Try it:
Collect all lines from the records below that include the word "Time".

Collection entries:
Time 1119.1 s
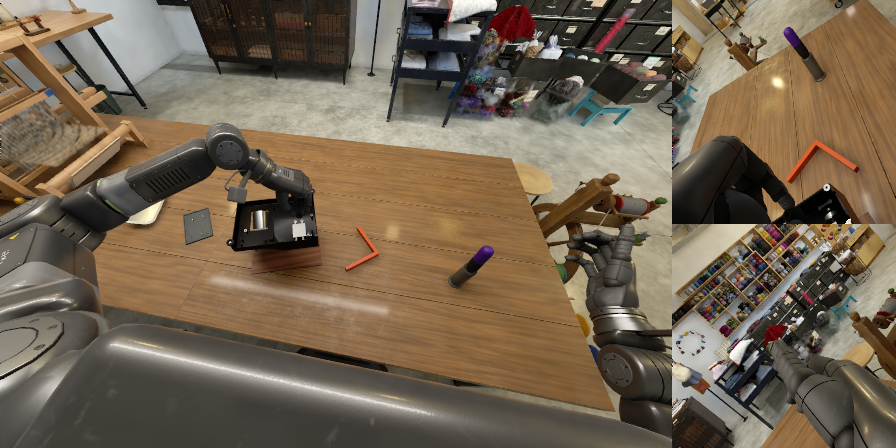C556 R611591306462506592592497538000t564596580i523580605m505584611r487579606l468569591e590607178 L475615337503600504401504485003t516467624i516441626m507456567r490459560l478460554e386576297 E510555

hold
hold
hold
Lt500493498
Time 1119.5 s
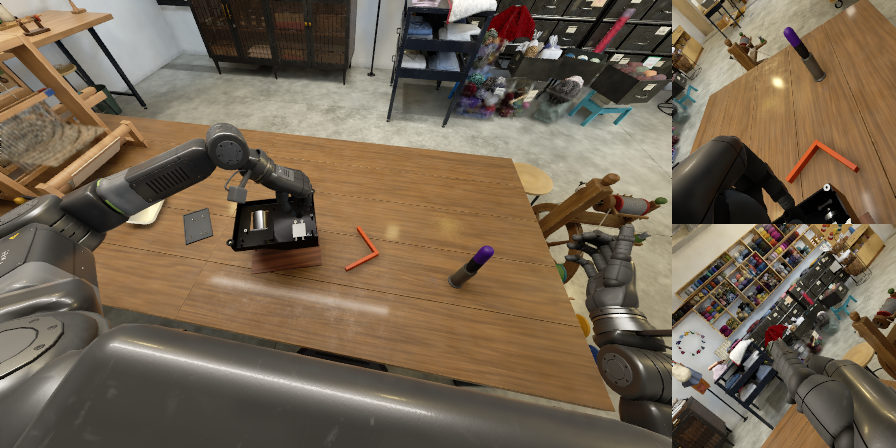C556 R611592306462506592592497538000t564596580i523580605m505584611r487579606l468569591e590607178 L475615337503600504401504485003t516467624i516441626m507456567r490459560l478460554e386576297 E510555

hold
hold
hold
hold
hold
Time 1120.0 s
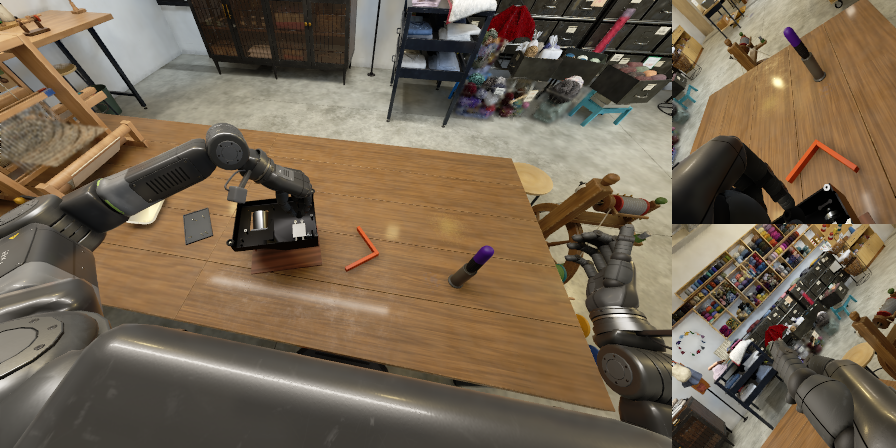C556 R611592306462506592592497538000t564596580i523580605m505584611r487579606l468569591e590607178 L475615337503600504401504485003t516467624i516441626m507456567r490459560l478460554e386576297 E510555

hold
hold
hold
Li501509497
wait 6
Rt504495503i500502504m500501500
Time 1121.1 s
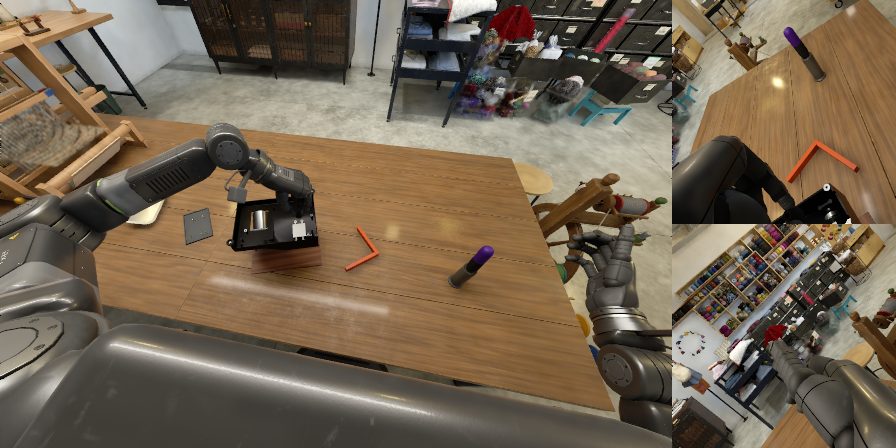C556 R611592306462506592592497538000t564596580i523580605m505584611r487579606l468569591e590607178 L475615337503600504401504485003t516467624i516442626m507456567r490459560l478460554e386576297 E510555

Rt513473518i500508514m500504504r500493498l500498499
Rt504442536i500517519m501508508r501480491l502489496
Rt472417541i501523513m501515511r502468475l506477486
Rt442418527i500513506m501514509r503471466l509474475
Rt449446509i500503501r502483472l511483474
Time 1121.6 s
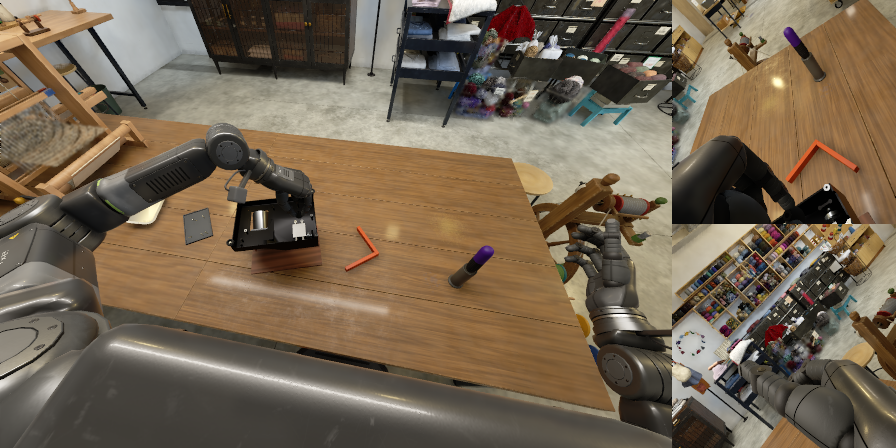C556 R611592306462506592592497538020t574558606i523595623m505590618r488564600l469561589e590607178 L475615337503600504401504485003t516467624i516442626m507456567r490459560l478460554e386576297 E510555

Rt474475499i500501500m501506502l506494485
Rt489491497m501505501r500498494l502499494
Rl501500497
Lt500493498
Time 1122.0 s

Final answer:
Time 1119.1 s
Time 1119.5 s
Time 1120.0 s
Time 1121.1 s
Time 1121.6 s
Time 1122.0 s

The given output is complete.